While learning in the Old City of Jerusalem, I would guess that Elie even treated more Arabs than Jews. They do not differentiate, even when it was an Arab car that ran a red light and crashed into a car with three Israelis, including a baby. They are trained to help, not discriminate. And they did – injured in both cars. My sons have both been taught to defend themselves…and to be humane – in an ambulance, and on a check point. More than once during the war, targets were aborted because there were civilians nearby; more than once they fired into Gaza, knowing that they had to hit a specific target and if they missed, tragedy could occur. It is not an easy or enviable position to be in. They could not say they were pacifists and walk away because their country had been hit with 124 rockets in the month before they were called to Gaza and daily, they and a million Israelis were seeking shelter in the midst of the war.
Israel is a nation that has done much to make peace with those who are ready to sit with us. When next you are in the West Bank, I hope among your teachings, you will teach this. In Israel, we want peace. We will work for peace; we will sacrifice for peace – more importantly, though, we will live. That’s what my sons work for, life.
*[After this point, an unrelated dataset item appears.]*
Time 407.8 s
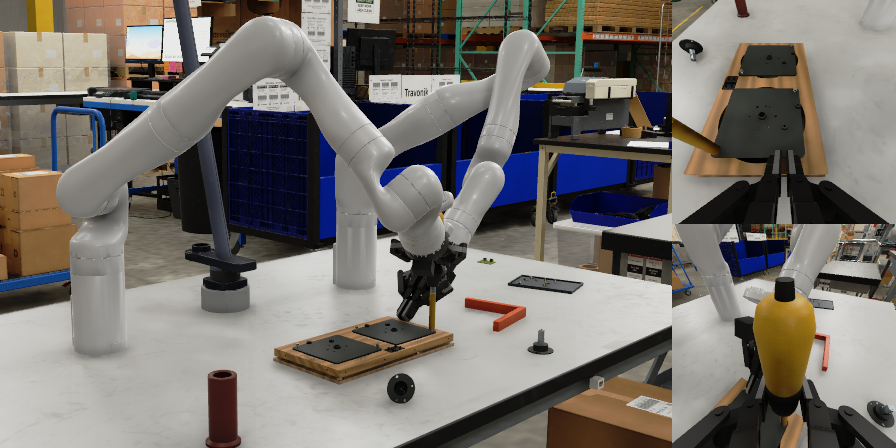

Please teach the Palestinian children that this is what we want for them too – life. Yes, dignity and education and schooling, jobs and homes and families – but first, life. Please keep commenting and writing to me. Please don’t be annoyed or get angry by what you read here. What I have learned, above perhaps all else in the last three years as a soldier’s mother, is that we are all on a journey, made more pleasant by those we share with along the way.
Peace and blessings from a holy and beautiful land.